Los que sean lectores
asiduos de esta página ya sabrán que el abajo firmante dista mucho de ser el
ñoño y repelente niño Vicente, y que no suelo buscar la herida abierta con
historias de lagrima fácil. Todo lo contrario normalmente, soy asiduo de las
historias perdidas, de los héroes que no quiso nadie y de las lecciones morales
que me enseñan personas que no conozco de nada-a veces sí-, y que me encuentro
a lo largo de la vida.
La historia de hoy me viene al pelo, por lo de la Navidad
y tal. No es una historia lacrimógena, pero analgésica. Es una historia de héroes, de esas
personas que se convirtieron en héroes sin querer serlo, ni malditas las ganas
que tenían de ello. Como la mayoría de los héroes.
Háganse a la idea, estamos en plena Primera Guerra
Mundial, concretamente el día 24 de diciembre de 1914. Exactamente hace ahora
cien años del asunto. Las trincheras del Frente Occidental amanecieron heladas,
el frío entumecía todo lo que se movía a lo largo de las zanjas parapetadas de
sacos terrenos, a excepción de las chinches que saltaban de soldado en soldado,
mordiéndoles las pocas carnes que les quedaban después de medio año batiéndose
el cobre entre trincheras embarradas, humedad y pésima comida llena de gusanos.

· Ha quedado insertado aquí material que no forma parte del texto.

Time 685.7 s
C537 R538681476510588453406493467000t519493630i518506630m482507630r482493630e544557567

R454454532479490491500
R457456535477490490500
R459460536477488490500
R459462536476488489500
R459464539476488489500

Esa noche de Nochebuena de 1914, flotaba en el ambiente
una sensación de nostalgia y añoranza por las vidas perdidas y fragmentadas en
esa estúpida guerra, que se extendería a lo largo de los próximos años. El
bando perteneciente al Imperio Alemán comenzó a decorar un árbol próximo a la
ciudad belga de Ypres –allí una cruz lo recuerda-, y a entonar el villancico Stille Nacht. Respondiendo a ello desde
el frente del Ejército Británico con similares canciones.
Pocos minutos después de esto, los silbidos de la balas
se enmudecieron, la artillería se quedó helada, y los soldados soltaron las
armas y saltaron fuera de las trincheras. Entrando poco a poco en tierra de
nadie. Sorprendidos al principio, pero aumentando el nivel de la canción
después. Regalándose saludos y abrazos entre los soldados de ambos bandos,
juguetes rotos en manos de dos Imperios que solo buscaban la destrucción y el
sometimiento del otro, sin importar las muertes de sus hombres. De esos héroes
que lo fueron por la fuerza, y de los que nadie se preocupaba.
Los soldados de ambos bandos comenzaron a intercambiarse
tabaco, whisky e incluso chocolate. Mostrándose fotos arrugadas y húmedas de
sus familiares, mientras ambos bandos contaban chistes sobre los franceses, y
reían a carcajadas. Tras ello, ambos litigantes recogieron los cuerpos sin vida
de sus paisanos y los enterraron en tierra de nadie. Los dos bandos, ofrecieron
sus respetos a los muertos del enemigo, llorándolos como si fueran sus propios
compañeros. Mientras les dedicaban la lectura del Salmo 23, ya saben… “El Señor es mi pastor, nada me falta…”
Incluso cerraron la celebración jugando un pequeño
partido de fútbol, en mitad del campo congelado de Bélgica. Enfrentamiento
pacífico y amistoso que terminó con un 3 a 2 en favor de los alemanes, según
quedó registrado en el diario personal del suboficial germano del 134º
Regimiento Sajón, Kurt Zehmisch.
La conocida como la tregua no oficial del día de Navidad
se extendió por otros frentes de la guerra, durando en unos solo durante esa
noche, y en otros ampliándose hasta
nuevo año. Con el pertinente enfado de los oficiales superiores, que por
supuesto no se encontraban en el frente, que no pasaban frío, que no pasan
hambre y que no compartían el jergón húmedo que les servía a éstos de camastro,
con las miles de chinches, más hambrientas que los propios soldados a los que
mordían. Esos, que habían declarado la guerra para defender sus intereses y el
de sus reyes y gobernantes, enviando a la muerte segura a miles de inocentes,
que se convirtieron en héroes a su pesar. Pero que a lo largo de ésta y de las
siguientes guerras, nos dejaron historias como la narrada, historias que nos
hacen creer un poco más en la humanidad de los humanos. Historias analgésicas.